Un stage encadré, pas un simple emploi
Le stage sert à confronter les connaissances aux dossiers réels : tenue et révision des comptes, déclarations fiscales, audit, conseil, échanges avec les clients, organisation des clôtures. Il comporte aussi des obligations de suivi, notamment des rapports semestriels. Ces rapports ne sont pas de simples formalités : ils obligent à prendre du recul sur les missions réalisées, les difficultés rencontrées et les compétences développées.
Le DEC : mémoire et épreuves écrites
Le Diplôme d’Expertise Comptable se compose d’un mémoire et de 2 épreuves écrites. Le mémoire est un travail central : il doit traiter une problématique professionnelle précise, utile et argumentée. C’est souvent l’étape qui demande le plus d’autonomie, car il faut choisir un sujet pertinent, construire une méthode, rédiger avec rigueur et défendre son analyse. Les épreuves écrites vérifient quant à elles la capacité à mobiliser les connaissances professionnelles attendues d’un expert-comptable.

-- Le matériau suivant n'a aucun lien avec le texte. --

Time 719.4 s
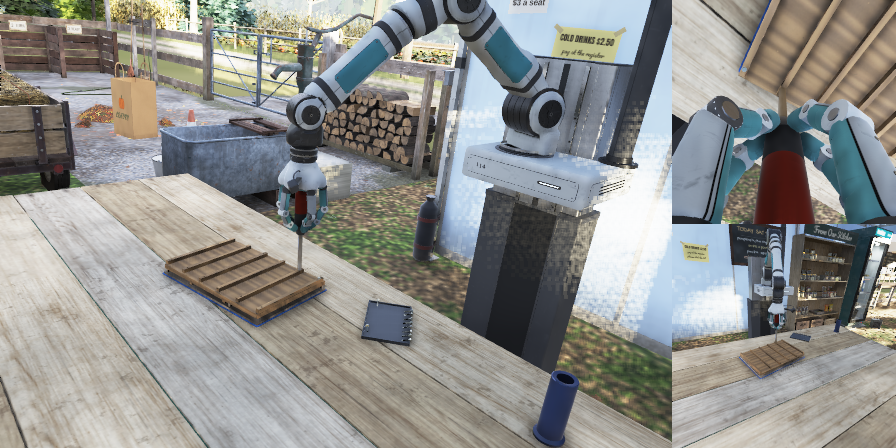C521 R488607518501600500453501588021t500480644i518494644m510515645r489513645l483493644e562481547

Débouchés, difficultés et bons réflexes pour réussir
Le DEC permet d’exercer comme expert-comptable, notamment en cabinet, mais le parcours ouvre aussi des portes avant même le diplôme final. Les titulaires du DCG ou du DSCG peuvent travailler en comptabilité, contrôle de gestion, audit, finance d’entreprise ou conseil. Plus le niveau avance, plus les missions gagnent en autonomie et en responsabilité.
Des perspectives variées après le cursus
Après le DEC, plusieurs voies sont possibles : créer ou reprendre un cabinet, devenir associé, se spécialiser en audit, accompagner des dirigeants, intervenir sur des missions de conseil ou rejoindre une direction administrative et financière. La filière offre une sécurité professionnelle appréciable, car toutes les entreprises ont besoin de produire, comprendre et fiabiliser leurs informations financières.
Anticiper la difficulté sans se décourager
La principale difficulté tient à la durée du parcours et à l’accumulation des exigences. Pour tenir, il est préférable d’avancer par étapes : valider régulièrement les UE, construire une méthode de révision, demander de l’aide dès qu’une notion bloque et choisir des expériences professionnelles cohérentes. Un lycéen gagnera à comparer les établissements et leur accompagnement. Un étudiant en BTS ou DUT devra vérifier précisément ses équivalences. Un adulte en reconversion pourra privilégier une formation compatible avec son rythme de vie et ses contraintes financières.
Pour sécuriser son choix, il est utile de consulter les programmes officiels, de rencontrer des écoles, d’échanger avec des cabinets et de se renseigner auprès de l’Ordre des experts-comptables. Le bon parcours n’est pas forcément le plus rapide : c’est celui qui permet de progresser avec constance jusqu’au niveau de responsabilité attendu.